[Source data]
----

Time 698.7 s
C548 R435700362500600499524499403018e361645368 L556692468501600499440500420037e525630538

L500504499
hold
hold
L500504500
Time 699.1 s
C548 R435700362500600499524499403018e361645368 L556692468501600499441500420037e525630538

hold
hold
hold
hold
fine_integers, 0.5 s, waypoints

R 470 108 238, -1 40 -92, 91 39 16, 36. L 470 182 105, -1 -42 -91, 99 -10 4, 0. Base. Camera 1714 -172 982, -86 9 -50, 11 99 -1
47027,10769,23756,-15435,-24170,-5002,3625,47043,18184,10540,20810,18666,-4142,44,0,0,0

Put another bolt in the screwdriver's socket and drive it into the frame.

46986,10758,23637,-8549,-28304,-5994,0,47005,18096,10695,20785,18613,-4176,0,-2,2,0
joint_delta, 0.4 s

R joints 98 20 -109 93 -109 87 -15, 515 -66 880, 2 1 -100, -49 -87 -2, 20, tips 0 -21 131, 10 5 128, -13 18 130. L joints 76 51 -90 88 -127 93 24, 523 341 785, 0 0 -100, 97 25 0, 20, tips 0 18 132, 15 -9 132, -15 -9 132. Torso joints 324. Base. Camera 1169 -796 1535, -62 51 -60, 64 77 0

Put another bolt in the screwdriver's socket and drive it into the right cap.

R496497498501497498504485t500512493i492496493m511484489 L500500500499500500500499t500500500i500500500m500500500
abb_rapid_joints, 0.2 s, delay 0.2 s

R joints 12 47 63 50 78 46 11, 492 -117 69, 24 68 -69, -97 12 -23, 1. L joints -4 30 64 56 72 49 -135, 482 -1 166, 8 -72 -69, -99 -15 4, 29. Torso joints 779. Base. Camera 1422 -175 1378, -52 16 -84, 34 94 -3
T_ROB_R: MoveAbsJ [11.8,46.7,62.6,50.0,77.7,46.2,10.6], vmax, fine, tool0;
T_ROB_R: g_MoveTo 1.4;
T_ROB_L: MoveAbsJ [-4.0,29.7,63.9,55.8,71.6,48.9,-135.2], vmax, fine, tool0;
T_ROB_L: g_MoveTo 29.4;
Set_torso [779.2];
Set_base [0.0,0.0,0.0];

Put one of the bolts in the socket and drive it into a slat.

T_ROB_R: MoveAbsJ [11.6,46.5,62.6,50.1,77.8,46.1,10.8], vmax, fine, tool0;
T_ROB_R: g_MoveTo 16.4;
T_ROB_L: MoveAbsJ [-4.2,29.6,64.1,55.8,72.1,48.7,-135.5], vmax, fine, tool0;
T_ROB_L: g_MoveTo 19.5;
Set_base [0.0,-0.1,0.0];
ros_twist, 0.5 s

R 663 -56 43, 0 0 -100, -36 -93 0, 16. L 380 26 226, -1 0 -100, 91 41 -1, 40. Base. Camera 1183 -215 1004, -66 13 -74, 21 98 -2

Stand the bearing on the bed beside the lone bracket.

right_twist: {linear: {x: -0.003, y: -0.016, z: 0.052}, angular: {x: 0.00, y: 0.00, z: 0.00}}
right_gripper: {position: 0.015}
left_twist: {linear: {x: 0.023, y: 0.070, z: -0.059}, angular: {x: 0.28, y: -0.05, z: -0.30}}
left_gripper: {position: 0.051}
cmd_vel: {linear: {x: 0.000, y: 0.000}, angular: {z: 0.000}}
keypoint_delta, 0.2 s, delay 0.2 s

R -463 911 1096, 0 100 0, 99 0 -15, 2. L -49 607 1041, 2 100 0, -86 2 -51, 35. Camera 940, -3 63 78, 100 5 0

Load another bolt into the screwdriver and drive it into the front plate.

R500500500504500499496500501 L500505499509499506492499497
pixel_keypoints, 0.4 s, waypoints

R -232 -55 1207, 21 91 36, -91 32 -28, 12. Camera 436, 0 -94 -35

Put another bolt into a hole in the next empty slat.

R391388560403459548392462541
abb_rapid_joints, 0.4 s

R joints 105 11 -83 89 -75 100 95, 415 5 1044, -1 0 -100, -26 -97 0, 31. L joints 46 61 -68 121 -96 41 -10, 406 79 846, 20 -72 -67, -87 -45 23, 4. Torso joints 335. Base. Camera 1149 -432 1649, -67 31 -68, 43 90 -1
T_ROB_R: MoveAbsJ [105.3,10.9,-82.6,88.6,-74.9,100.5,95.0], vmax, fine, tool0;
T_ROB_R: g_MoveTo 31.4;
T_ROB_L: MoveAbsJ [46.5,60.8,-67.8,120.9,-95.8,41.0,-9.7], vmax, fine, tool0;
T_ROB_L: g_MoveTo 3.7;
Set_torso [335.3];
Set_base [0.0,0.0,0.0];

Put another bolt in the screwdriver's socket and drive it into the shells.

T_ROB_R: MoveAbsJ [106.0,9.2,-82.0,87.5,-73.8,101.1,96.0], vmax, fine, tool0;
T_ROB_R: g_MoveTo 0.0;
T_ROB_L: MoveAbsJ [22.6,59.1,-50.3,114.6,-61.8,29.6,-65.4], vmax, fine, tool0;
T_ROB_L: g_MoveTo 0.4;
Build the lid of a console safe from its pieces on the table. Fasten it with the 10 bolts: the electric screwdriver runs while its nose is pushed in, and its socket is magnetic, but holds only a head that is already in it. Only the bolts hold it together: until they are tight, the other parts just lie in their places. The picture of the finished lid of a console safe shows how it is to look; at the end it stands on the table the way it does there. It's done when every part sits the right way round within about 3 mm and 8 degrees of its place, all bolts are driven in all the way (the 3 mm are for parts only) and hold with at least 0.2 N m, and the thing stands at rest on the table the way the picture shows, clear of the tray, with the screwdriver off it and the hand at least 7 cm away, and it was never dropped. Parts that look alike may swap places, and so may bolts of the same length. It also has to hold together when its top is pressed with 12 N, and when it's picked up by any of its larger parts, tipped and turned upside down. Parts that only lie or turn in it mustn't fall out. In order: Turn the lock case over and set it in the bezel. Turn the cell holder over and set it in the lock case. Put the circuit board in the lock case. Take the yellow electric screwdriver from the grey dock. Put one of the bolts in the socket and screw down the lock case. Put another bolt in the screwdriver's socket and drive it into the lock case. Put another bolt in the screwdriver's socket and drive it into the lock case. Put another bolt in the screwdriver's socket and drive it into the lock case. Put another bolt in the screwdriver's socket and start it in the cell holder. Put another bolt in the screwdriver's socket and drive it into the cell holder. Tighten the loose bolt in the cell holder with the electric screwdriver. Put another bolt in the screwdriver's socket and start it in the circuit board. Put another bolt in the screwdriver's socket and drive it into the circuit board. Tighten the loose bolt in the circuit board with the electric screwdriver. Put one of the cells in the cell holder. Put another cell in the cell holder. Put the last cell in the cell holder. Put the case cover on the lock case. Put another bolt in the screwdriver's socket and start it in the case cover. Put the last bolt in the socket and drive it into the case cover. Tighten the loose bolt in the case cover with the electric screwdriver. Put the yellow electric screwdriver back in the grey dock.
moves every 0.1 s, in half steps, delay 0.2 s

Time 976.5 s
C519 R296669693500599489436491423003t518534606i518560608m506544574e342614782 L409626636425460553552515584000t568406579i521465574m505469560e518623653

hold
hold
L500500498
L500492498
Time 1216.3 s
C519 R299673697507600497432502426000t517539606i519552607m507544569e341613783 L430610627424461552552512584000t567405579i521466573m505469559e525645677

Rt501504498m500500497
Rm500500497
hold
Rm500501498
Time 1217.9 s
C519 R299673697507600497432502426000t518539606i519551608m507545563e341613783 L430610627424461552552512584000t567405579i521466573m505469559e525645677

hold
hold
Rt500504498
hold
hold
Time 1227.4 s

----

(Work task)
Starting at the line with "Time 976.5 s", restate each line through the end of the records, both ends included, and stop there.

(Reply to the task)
Time 976.5 s
C519 R296669693500599489436491423003t518534606i518560608m506544574e342614782 L409626636425460553552515584000t568406579i521465574m505469560e518623653

hold
hold
L500500498
L500492498
Time 1216.3 s
C519 R299673697507600497432502426000t517539606i519552607m507544569e341613783 L430610627424461552552512584000t567405579i521466573m505469559e525645677

Rt501504498m500500497
Rm500500497
hold
Rm500501498
Time 1217.9 s
C519 R299673697507600497432502426000t518539606i519551608m507545563e341613783 L430610627424461552552512584000t567405579i521466573m505469559e525645677

hold
hold
Rt500504498
hold
hold
Time 1227.4 s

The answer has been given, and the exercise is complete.